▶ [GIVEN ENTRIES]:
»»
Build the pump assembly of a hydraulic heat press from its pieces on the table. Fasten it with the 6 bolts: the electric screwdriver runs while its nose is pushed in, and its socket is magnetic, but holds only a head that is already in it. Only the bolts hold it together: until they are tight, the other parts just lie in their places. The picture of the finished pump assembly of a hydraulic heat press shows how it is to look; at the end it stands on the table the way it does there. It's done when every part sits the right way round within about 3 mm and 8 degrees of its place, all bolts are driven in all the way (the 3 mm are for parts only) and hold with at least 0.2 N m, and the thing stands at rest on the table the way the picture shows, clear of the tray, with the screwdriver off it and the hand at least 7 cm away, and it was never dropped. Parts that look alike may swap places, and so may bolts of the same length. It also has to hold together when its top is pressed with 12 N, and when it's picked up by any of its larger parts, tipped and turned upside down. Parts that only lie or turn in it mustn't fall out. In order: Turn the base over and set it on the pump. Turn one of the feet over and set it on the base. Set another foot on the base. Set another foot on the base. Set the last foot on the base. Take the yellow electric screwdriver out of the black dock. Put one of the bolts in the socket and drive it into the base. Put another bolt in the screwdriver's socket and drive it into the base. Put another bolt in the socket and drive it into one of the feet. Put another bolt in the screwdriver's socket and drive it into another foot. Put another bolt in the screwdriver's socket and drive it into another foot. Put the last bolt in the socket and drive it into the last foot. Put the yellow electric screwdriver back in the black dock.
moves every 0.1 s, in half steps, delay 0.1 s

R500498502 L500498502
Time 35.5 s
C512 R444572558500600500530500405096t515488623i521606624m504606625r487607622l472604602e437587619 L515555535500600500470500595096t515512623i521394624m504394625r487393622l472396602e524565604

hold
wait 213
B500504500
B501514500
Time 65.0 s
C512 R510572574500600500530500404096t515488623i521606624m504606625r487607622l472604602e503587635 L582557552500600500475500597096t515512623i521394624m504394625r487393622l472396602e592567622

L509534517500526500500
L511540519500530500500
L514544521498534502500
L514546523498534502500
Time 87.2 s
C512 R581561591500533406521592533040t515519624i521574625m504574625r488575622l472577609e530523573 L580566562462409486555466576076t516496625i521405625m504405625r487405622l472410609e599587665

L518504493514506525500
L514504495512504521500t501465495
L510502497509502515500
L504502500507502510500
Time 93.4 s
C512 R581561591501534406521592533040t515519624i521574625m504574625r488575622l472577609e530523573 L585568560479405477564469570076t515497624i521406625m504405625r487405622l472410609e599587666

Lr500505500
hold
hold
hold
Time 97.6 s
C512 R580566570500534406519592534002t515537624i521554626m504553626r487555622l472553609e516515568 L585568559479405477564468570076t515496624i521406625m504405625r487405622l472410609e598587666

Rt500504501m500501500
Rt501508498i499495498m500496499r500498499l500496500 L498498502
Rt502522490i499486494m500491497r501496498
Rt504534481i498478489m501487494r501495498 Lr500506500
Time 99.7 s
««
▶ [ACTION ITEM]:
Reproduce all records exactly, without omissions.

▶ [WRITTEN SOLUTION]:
Build the pump assembly of a hydraulic heat press from its pieces on the table. Fasten it with the 6 bolts: the electric screwdriver runs while its nose is pushed in, and its socket is magnetic, but holds only a head that is already in it. Only the bolts hold it together: until they are tight, the other parts just lie in their places. The picture of the finished pump assembly of a hydraulic heat press shows how it is to look; at the end it stands on the table the way it does there. It's done when every part sits the right way round within about 3 mm and 8 degrees of its place, all bolts are driven in all the way (the 3 mm are for parts only) and hold with at least 0.2 N m, and the thing stands at rest on the table the way the picture shows, clear of the tray, with the screwdriver off it and the hand at least 7 cm away, and it was never dropped. Parts that look alike may swap places, and so may bolts of the same length. It also has to hold together when its top is pressed with 12 N, and when it's picked up by any of its larger parts, tipped and turned upside down. Parts that only lie or turn in it mustn't fall out. In order: Turn the base over and set it on the pump. Turn one of the feet over and set it on the base. Set another foot on the base. Set another foot on the base. Set the last foot on the base. Take the yellow electric screwdriver out of the black dock. Put one of the bolts in the socket and drive it into the base. Put another bolt in the screwdriver's socket and drive it into the base. Put another bolt in the socket and drive it into one of the feet. Put another bolt in the screwdriver's socket and drive it into another foot. Put another bolt in the screwdriver's socket and drive it into another foot. Put the last bolt in the socket and drive it into the last foot. Put the yellow electric screwdriver back in the black dock.
moves every 0.1 s, in half steps, delay 0.1 s

R500498502 L500498502
Time 35.5 s
C512 R444572558500600500530500405096t515488623i521606624m504606625r487607622l472604602e437587619 L515555535500600500470500595096t515512623i521394624m504394625r487393622l472396602e524565604

hold
wait 213
B500504500
B501514500
Time 65.0 s
C512 R510572574500600500530500404096t515488623i521606624m504606625r487607622l472604602e503587635 L582557552500600500475500597096t515512623i521394624m504394625r487393622l472396602e592567622

L509534517500526500500
L511540519500530500500
L514544521498534502500
L514546523498534502500
Time 87.2 s
C512 R581561591500533406521592533040t515519624i521574625m504574625r488575622l472577609e530523573 L580566562462409486555466576076t516496625i521405625m504405625r487405622l472410609e599587665

L518504493514506525500
L514504495512504521500t501465495
L510502497509502515500
L504502500507502510500
Time 93.4 s
C512 R581561591501534406521592533040t515519624i521574625m504574625r488575622l472577609e530523573 L585568560479405477564469570076t515497624i521406625m504405625r487405622l472410609e599587666

Lr500505500
hold
hold
hold
Time 97.6 s
C512 R580566570500534406519592534002t515537624i521554626m504553626r487555622l472553609e516515568 L585568559479405477564468570076t515496624i521406625m504405625r487405622l472410609e598587666

Rt500504501m500501500
Rt501508498i499495498m500496499r500498499l500496500 L498498502
Rt502522490i499486494m500491497r501496498
Rt504534481i498478489m501487494r501495498 Lr500506500
Time 99.7 s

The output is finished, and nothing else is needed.